Następnego dnia w pobliżu Bramy Brandenburskiej odbyło się kolejne wydarzenie – marsz "Nieśmiertelnego Pułku", w którym wzięło udział wielu Rosjan. W tym samym czasie ukraińska ekipa telewizyjna odkryła, że z pomnika usunięto kwiaty i wieńce złożone przez Ukraińców. W czasie nagrywania tego incydentu niedaleko Ukraińców znaleźli się Rosjanie, obchodzący Dzień Zwycięstwa. Po usłyszeniu języka ukraińskiego rosyjska grupa zaczęła wykrzykiwać obelgi, używając wulgaryzmów i gróźb wobec Ukraińców. Szczególnie jeden z obecnych Rosjan próbował wyrządzić fizyczne obrażenia ukraińskiej prezenterce telewizyjnej wraz ze słowami: "Taki naród nie istnieje, jesteście nikim, was należy wycinać".

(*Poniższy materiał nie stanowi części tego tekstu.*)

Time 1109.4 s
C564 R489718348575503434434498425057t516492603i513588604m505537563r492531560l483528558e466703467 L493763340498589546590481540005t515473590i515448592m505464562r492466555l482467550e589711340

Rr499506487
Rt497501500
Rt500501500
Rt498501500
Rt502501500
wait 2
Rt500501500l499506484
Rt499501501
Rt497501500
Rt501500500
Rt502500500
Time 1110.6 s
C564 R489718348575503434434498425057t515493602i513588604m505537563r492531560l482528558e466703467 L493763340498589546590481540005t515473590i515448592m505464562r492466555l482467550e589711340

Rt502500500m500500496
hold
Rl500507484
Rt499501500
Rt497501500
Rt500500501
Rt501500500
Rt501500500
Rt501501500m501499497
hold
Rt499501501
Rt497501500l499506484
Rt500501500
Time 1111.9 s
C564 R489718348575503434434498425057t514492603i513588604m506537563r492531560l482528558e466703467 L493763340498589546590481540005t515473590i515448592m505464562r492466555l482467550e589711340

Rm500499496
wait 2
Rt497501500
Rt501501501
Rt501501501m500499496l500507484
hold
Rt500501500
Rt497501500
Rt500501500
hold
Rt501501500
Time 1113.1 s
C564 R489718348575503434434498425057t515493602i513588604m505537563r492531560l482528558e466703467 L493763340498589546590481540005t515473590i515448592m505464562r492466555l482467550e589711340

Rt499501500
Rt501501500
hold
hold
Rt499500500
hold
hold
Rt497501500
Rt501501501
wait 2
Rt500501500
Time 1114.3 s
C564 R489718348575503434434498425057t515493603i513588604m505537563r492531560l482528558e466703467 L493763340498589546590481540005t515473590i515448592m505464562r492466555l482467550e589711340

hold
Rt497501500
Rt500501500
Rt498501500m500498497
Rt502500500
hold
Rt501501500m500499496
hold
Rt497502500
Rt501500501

W wyniku ataku na ukraińskich dziennikarzy berlińska policja wszczęła sprawę administracyjną, a sprawcy grozi kara grzywny lub deportacja do Federacji Rosyjskiej. Rażącą arogancję Rosjan wzmocnił fakt, że zachowywali się jak gospodarze podczas obchodów święta i ignorowali wszelkie konwencje. Należy zauważyć, że władze Berlina zakazały wywieszania rosyjskich flag podczas imprez masowych w dniach 8-9 maja, ale Rosjanie faktycznie to zignorowali, używając swojej flagi podczas masowych marszów.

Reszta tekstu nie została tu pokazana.